"The most extraordinary photographs happen within walking distance of where you live."
I'm a self-taught photographer from Rajbari, Dhaka, Bangladesh. My obsession is scale — getting close enough to an ant to fill the entire frame, finding the geometry inside a wildflower petal, watching golden light paint a harbor at dusk.
You don't need to travel the world. You need to truly see your own backyard. Mine happens to be one of the most beautiful places I've ever looked at — and I've looked very, very closely.
Started with a smartphone and pure curiosity. The first frames: sunflowers reaching toward the sky, insects frozen mid-step on leaves. Something clicked — not just the shutter.

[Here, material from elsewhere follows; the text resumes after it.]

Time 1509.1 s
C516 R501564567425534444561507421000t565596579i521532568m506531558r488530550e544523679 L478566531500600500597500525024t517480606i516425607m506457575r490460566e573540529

I was feeling something in my hearth. About the unseen beauty of the nature. It gives me the peace. I am loving this very soon.

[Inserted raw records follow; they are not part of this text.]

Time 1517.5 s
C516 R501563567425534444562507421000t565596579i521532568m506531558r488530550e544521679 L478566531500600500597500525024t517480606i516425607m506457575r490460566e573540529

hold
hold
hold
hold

At that Point, I feel that It becomes my favourite Hobby. I am enjoying with it. I am playing with it. That feelings was really undesirable.

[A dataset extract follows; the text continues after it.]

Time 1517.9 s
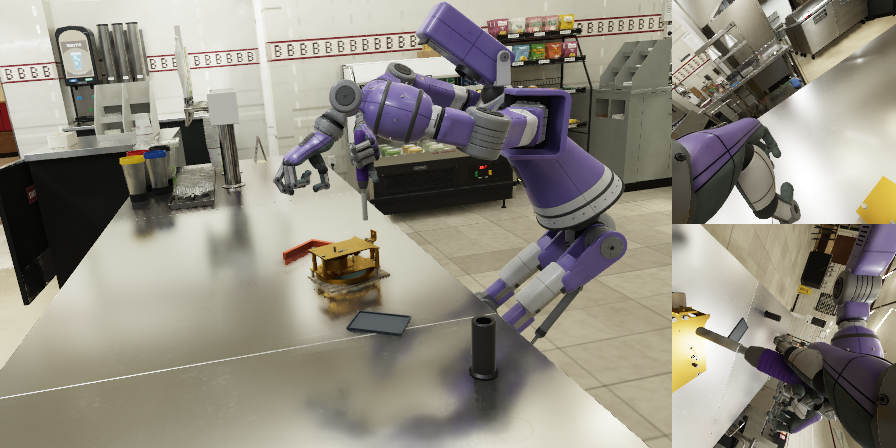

Graduated to macro lenses. Discovered the universe living on a single chili plant — ants farming aphids, dew beads refracting light. Every centimeter became a landscape.
The harbor at dusk became a second home. Silhouettes of workers, the golden haze over the water, the rhythm of boats. Photography of people became as important as photography of nature.
Building a body of work that proves the extraordinary lives right here in Rajbari. Every walk is a shoot. Every garden is a studio. The lens never stops looking.